Dans le fascicule 147 (13-19 mai 1917), j'ai trouvé :
"Lundi 14 mai -Un petit sanctuaire, bien oublié dans les environs immédiats de Nancy et dont le beau titre redevient de pleine actualité, serait la chapelle antique de Notre Dame du Bon Succès, à la Grang- de Frocourt, entre Fléville et Houdemont, sur la route de Mirecourt.
Quand on a dépassé le Dernier Sou, on monte une côte au sommet de laquelle partent deux chemins vicinaux, l'un vers Heillecourt, l'autre vers Houdemont. Plus avant la route descend et remonte. A gauche, une belle avenue conduit à la ferme ou Grange de Frocourt, plantée à l'orée d'un joli boqueteau qui avoisine le bois de Fléville.
C'est là que doit se situer le petit oratoire de Notre Dame du Bon Succès... à moins que..."

L'auteur de ces lignes a un doute... et nous aussi : ce petit oratoire a-t-il existé à cet endroit et cette "belle avenue" a-t-elle été remplacée par le sentier prolongé par l'allée des marronniers qui menait à l'entrée de la cour... à Frocourt ?

Entre 1911 et 1920, il n'y a pas eu de recensement et lors de celui de 1920, c'est Marie-Lucie Leclerc (née en 1870 à Bénaménil 54) qui est devenue la fermière. Ses fils lui succèdent (Adrien d'après le recensement de 1926, Jules d'après celui de 1931). Ils emploient 3 à 4 ouvriers...



La famille Thiry s'installe

1933 : un nouveau "fermier" à Frocourt. Émile Thiry vient, avec ses frères et sœurs, d'hériter de la ferme après le décès de son père Louis-Nicolas (lui-même fils de Nicolas-Hippolyte Thiry). Il y arrive avec son épouse Simone née Bretagne.

Le recensement de 1936 (le dernier) semble montrer un développement de la ferme : il y a alors 6 ouvriers (dont un ménage avec un enfant né en 1930), tous polonais... C'est alors une ferme d'élevage et de polyculture.

Puis il y eut la guerre, la terre de Frocourt était difficile, Émile tenta une reconversion de l'élevage à l'arboriculture (personne n'a compté le nombre d'arbres fruitiers plantés dans les années 1940 et surtout 1950).

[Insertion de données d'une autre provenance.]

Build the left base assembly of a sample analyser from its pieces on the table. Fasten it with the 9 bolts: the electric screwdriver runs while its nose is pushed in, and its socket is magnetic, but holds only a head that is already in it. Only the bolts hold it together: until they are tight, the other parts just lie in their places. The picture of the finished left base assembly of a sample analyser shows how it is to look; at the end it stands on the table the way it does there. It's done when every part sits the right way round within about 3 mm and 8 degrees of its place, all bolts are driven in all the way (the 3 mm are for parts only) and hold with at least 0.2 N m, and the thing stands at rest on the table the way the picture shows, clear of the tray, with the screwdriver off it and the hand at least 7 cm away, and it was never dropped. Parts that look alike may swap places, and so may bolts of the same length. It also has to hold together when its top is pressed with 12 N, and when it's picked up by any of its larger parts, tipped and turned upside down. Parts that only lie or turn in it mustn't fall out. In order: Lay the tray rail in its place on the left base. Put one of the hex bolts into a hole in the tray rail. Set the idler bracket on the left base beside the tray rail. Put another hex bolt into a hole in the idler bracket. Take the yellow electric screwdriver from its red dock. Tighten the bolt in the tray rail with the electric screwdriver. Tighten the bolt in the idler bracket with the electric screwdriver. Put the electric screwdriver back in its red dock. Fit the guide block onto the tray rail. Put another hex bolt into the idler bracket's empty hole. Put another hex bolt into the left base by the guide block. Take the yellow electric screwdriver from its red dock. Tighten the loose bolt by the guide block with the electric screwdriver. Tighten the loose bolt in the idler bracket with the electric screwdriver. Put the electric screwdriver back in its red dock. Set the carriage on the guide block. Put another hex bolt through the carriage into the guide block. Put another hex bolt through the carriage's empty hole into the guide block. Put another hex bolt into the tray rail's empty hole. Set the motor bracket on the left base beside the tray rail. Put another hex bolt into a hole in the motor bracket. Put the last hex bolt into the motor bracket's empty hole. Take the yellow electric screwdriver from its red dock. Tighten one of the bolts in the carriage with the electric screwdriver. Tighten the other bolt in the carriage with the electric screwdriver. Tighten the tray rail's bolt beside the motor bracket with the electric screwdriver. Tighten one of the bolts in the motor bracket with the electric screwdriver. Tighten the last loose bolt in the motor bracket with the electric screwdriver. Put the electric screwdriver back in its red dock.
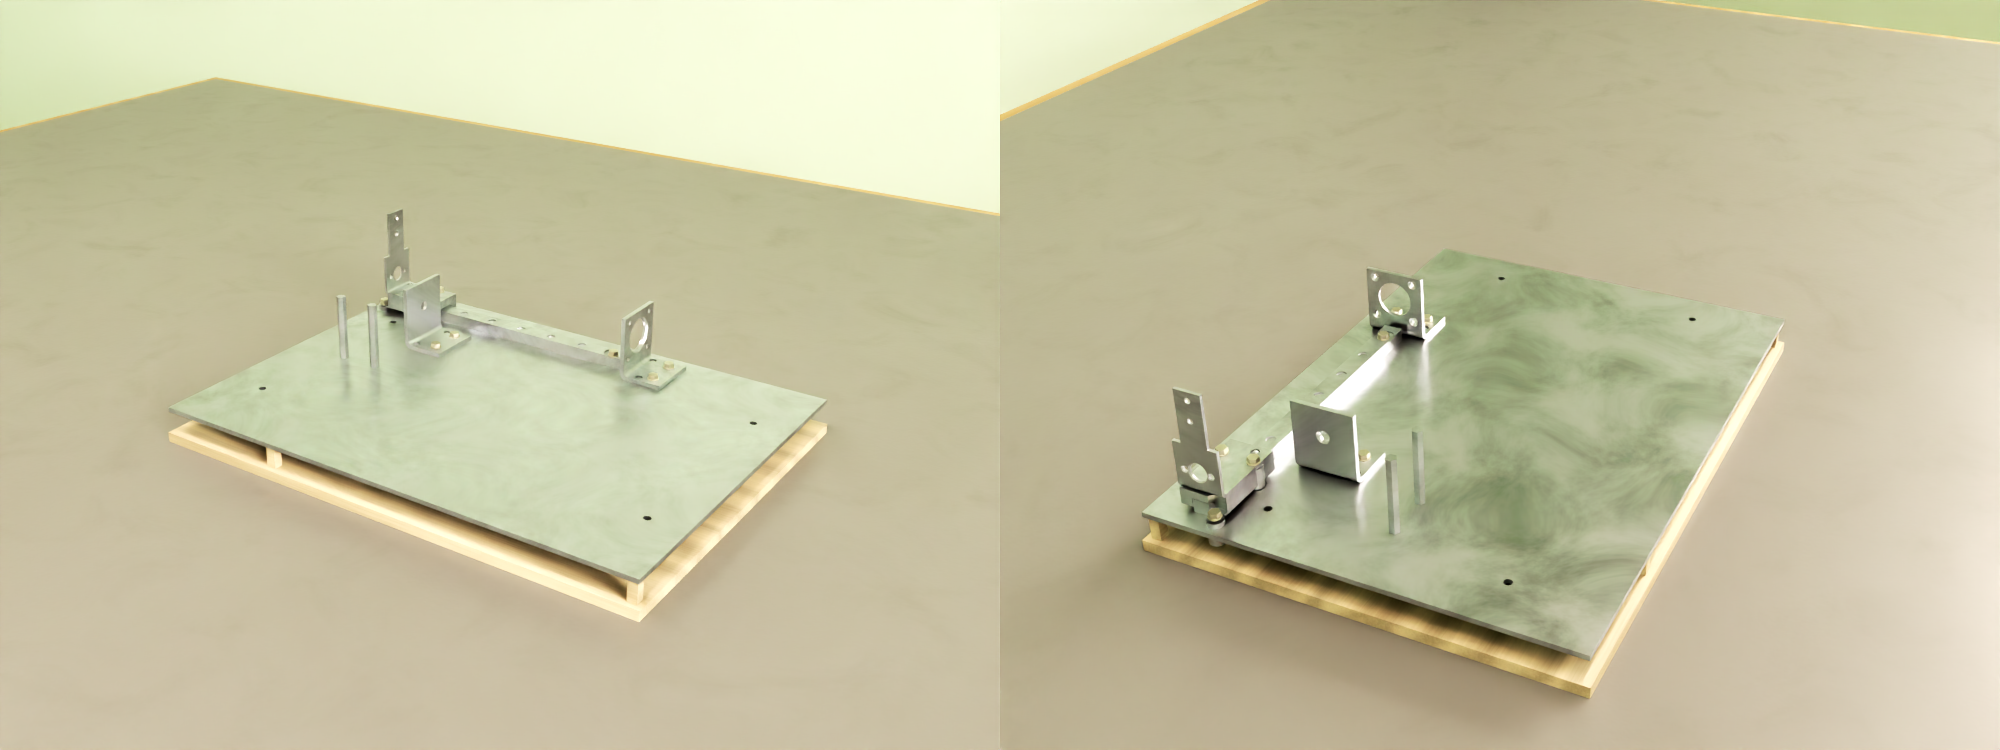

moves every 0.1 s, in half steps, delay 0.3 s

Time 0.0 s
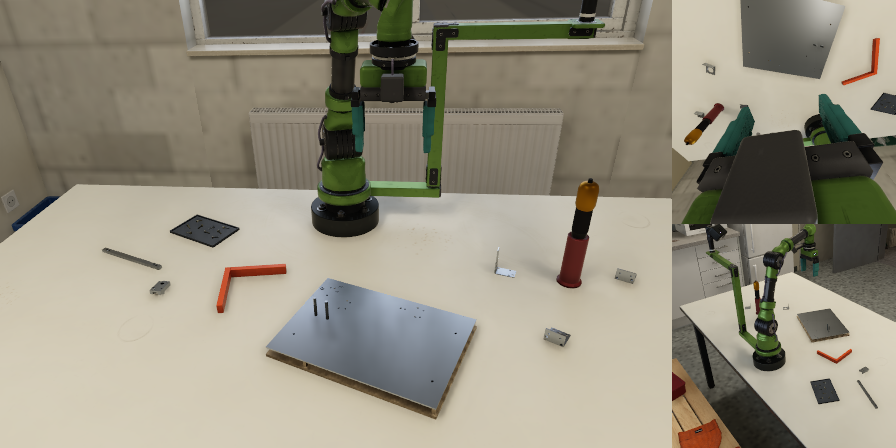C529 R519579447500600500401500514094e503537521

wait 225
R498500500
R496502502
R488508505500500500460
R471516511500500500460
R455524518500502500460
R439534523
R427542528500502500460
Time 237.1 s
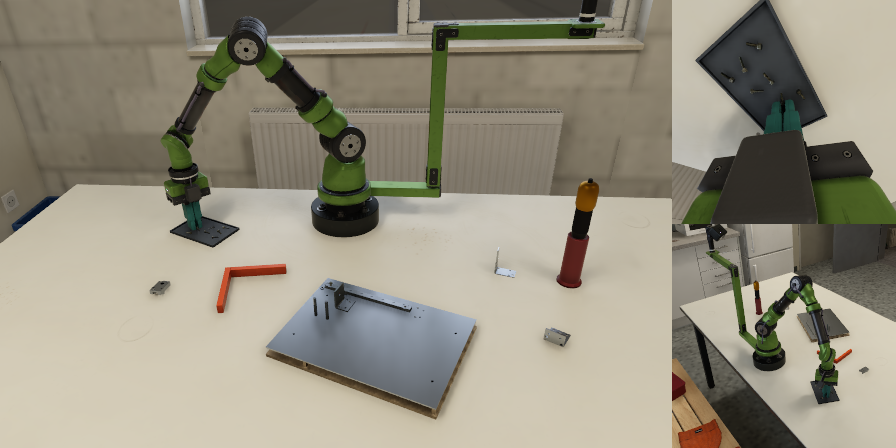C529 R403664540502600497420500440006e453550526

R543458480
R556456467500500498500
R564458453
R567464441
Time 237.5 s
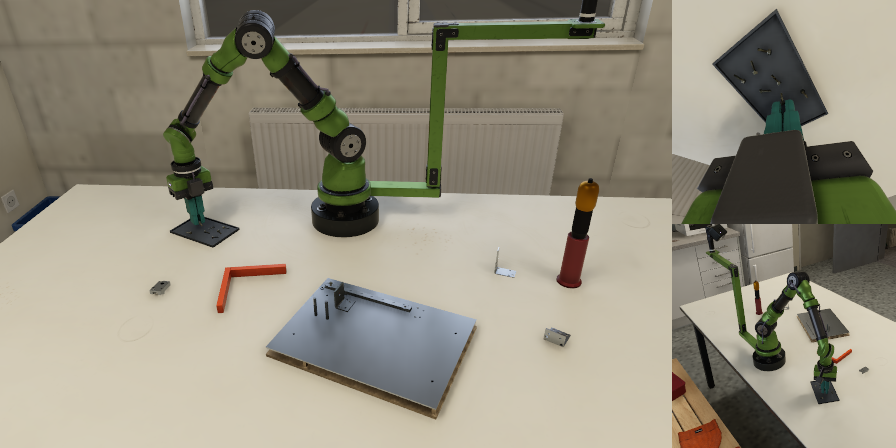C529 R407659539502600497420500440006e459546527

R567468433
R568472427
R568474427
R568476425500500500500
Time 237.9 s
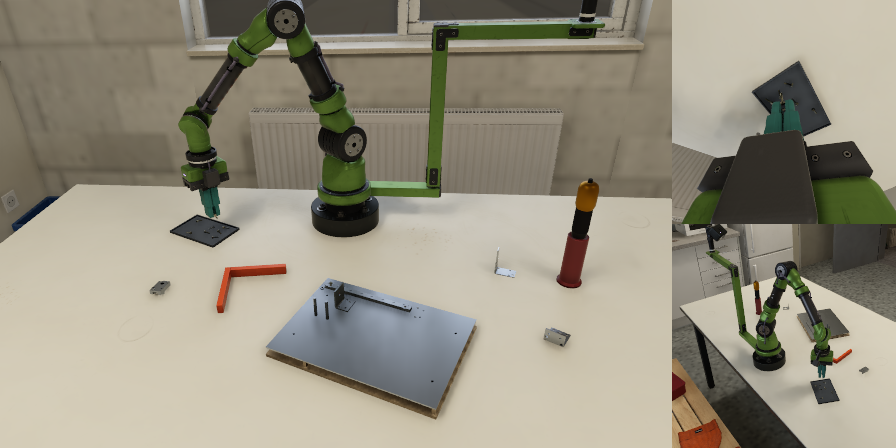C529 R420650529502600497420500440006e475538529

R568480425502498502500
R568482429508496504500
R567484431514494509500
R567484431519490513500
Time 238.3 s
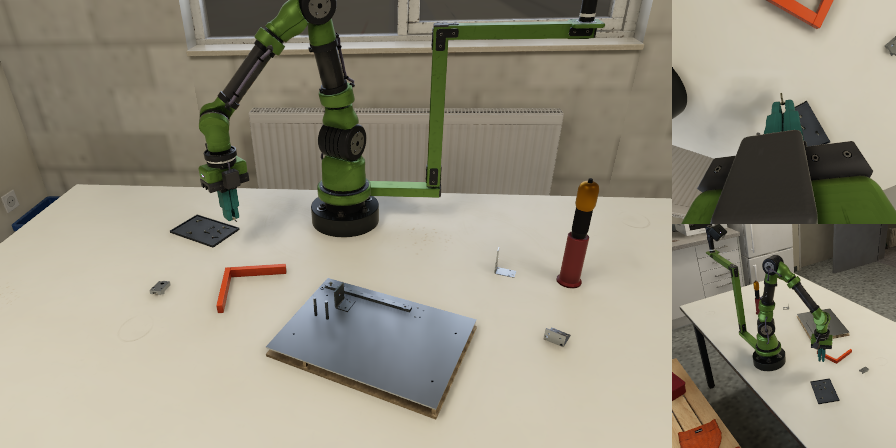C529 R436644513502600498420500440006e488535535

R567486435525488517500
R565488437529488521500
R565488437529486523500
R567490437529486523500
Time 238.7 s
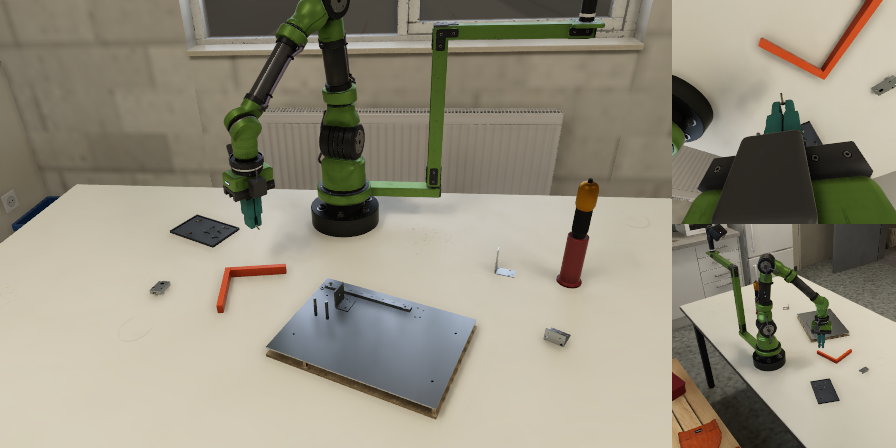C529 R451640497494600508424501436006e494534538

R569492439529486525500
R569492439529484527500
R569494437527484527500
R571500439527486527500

Les polonais sont partis, une famille venue de Ludres les remplace, puis une famille espagnole...
Au début des années 50, la surface cultivable est fortement réduite et les arbres fruitiers en occupent la plus grande part : cette surface passe de 100 hectares environ à un peu plus de 30 hectares.



Photo aérienne 1950-1965 (Géoportail)



Fin de l'histoire

Le 4 juin 1975, par un acte "pardevant" Me AERTS, notaire à Nancy,"… l'Etablissement Public Foncier de la Métropole Lorraine (EPML) … expose : en vue de permettre la mise en œuvre de l'aménagement du schéma de secteur de la zone sud de Nancy… l'Etablissement Public Foncier de la Métropole Lorraine a été chargé d'acquérir l'ensemble de la ferme de Frocourt…"
Comme il était prévu dans l'acte de vente, l'ensemble des bâtiments a été démoli, des éléments d'une zone commerciales ont été bâtis et le lieu est devenu la ZAD de Frocourt.



Photo satellite 2017 (Géoportail)



Il est vrai que Emile et Simone Thiry avaient fait d'autres choix, la réussite de leur nombreuse famille prouve assez la pertinence de ces choix-là, mais ceci est une autre histoire… qui dépasse celle de Frocourt!!